Репортер посмотрел на него и сказал:
— Отец (так называли Полякова все сотрудники), если бы вы, как я только что, видели кальсоны, в которых Поплавский умер, вы бы поняли, — и в комнате наступило молчание».
Ходасевич поместил в «Возрождении» 17 октября 1935 года статью «О смерти Поплавского», очень сочувственную по отношению к нему, в которой сокрушался о том, как тяжела жизнь молодого поколения писателей в Париже, как мало их печатают и как вообще мало внимания уделяет им старшее поколение, вовсе не замечая их:
«Пора быть вполне откровенными. К невниманию слишком часто присоединялось недоброжелательство — опять же не идейного, а практического характера. Мне хорошо известны случаи, когда представители старшего поколения прямо досадовали на то, что стихи и проза молодых появляются на страницах журналов и газет, в которых старшие хотели бы сохранить не только гегемонию, но и монополию». (Кстати, Зинаида Гиппиус приняла слова о равнодушных «олимпийцах наших», то есть о старшем поколении писателей, исключительно на свой счет и обиделась на Ходасевича.)

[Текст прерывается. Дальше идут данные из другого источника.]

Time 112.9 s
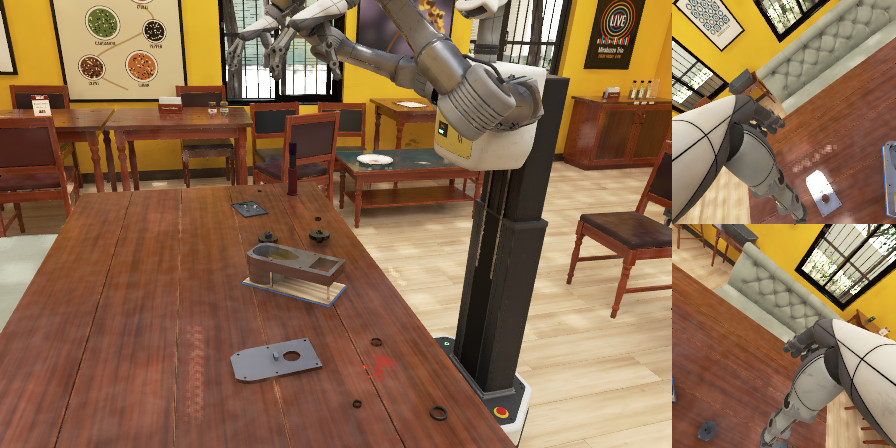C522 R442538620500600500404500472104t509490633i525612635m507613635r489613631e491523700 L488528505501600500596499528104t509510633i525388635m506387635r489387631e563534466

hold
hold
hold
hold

Но через полгода, в апреле 1936-го, Ходасевич поместил в «Возрождении» статью «Два поэта», в которой сравнивал посмертные сборники двух молодых поэтов: Поплавского и погибшего за год до него под поездом метро Николая Гронского далеко не в пользу старшего по годам Поплавского и анализировал его поэзию уже гораздо более критично:
«Естественно поэтому, что Поплавского мы видим поэтом более сложившимся и своеобразным, нежели Гронский, младший по возрасту и по литературной работе. Но таков Поплавский именно в посмертном сборнике <…>. Говоря так, я вовсе не отрицаю, что „Флаги“ были ярче и резче окрашены: дело все только в том, что яркая окраска „Флагов“ носила больше признаков заимствования, нежели „Снежный час“, в сравнительной и нарочитой тусклости, притушенности которого отчетливо обозначился уже собственный поэтический облик Поплавского. Однако, как это ни странно с первого взгляда, <…> и обозначилась, как мне думается, большая литературная опасность, грозившая Поплавскому. Мне кажется, в последние годы в нем нарушилась та гармония, которая должна сохраняться между работой поэта над своей человеческой личностью, с одной стороны, и личностью литературной — с другой. Увлекаясь жизненными и отчасти философскими проблемами, он остывал к проблемам литературным. <…> Может быть, поэтическая проблематика ему представлялась даже суетной и поверхностной по сравнению с проблематикой, скажем, нравственного порядка. <…> Отсюда — произвольная, сознательная простота его поздних стихов по сравнению с прежними, большая в поздних стихах задушевность голоса, но в то же время и непроизвольная, несознательная их небрежность. Его последние стихи, если угодно, волнуют и задевают читателя острее прежних, но это не потому, что он достиг в них большей выразительности и силы, а потому, что сквозь них прощупывается болезненная, мучительная эмоциональная ткань. <…> Вся совокупность произведений лирического поэта может быть рассматриваема как единая поэма. Поплавскому грозила опасность превратиться из ее автора — в героя. <…> Мне вообще кажется, что у Поплавского был ослаблен инстинкт поэтического самосохранения — не решающая, но очень важная часть литературного дарования».